Thinking beyond the lack of precision, what do these numbers actually tell us? Are there any conclusions we can confidently draw? For the moment, let’s assume the poll showed a 33/67 split between the candidates (candidate A getting 33%). We confidently know that there’s at least one voter who favors A; we therefore know that the population statistic we are estimating (the percentage of the vote candidate A would get if all voters were to vote) is more than 0. Can we confidently say that candidate B would win if the election were held today? They are certainly leading in the only poll taken.
In Figure 1, we illustrate the probability of candidate A receiving at most one “vote” in this example poll of three people as a function of their overall support (the percentage of voters who would choose them). The downward trend should make sense: The more support they have in the population as a whole, the less likely it is that they get fewer votes in the poll. Two points of note are called out in the figure. If the candidate’s actual population-level support is approximately one in three (as the poll perhaps suggests), then we’d expect the candidate to receive at most one vote in the poll approximately 75% of the time… but, the remaining 25% of the time, they would have come out ahead in this poll. While 25% of something occurring may not be considered extremely likely, it is nonetheless substantial. We might choose to call that a 25% chance of “being surprised.” That relatively high chance of being surprised is reflective of the uncertainty in this poll.
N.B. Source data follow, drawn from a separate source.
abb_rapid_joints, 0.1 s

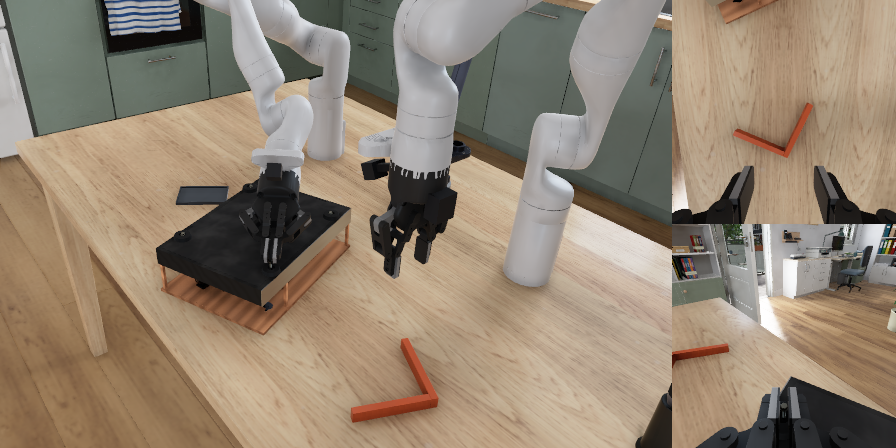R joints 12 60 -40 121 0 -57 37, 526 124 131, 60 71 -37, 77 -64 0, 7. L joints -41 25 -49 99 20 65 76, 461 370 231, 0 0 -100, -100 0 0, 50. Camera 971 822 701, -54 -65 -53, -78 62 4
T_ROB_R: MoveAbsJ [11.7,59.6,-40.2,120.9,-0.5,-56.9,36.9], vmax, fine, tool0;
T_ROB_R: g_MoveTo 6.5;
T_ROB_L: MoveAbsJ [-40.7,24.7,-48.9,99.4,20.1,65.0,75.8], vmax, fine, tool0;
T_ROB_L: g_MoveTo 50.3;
On the flip side, if candidate A’s support among the entire population were closer to 67%, then there’d still be an approximately 25% chance that our example poll would result in candidate A receiving at most one vote. About the most we can conclude from our small poll is that it is more likely than not that candidate B enjoys at least as much support among the entire population as candidate A. That is uncertainty; and in this case, our survey (with our uniformly random, honest, and full response rate) lacks confident predictive power because of the utterly small sample size.
Figure 1: A plot showing the (approximate) probability of candidate A receiving at most one vote in the poll of three people as a function of the population level of support they have among voters. Note: This assumes that the number of voters in the population is significantly larger than three.
The analog to sample size in model evaluation is the size of a test dataset. Having a test dataset that is too small causes the same types of problems for model evaluation: lack of precision and too much uncertainty. The source of the uncertainty is the fact that the population (all the data that the model may see in production) is potentially so much larger than the test set that it is somewhere between hard and impossible to know how well the test data represents the real data that the model will later encounter.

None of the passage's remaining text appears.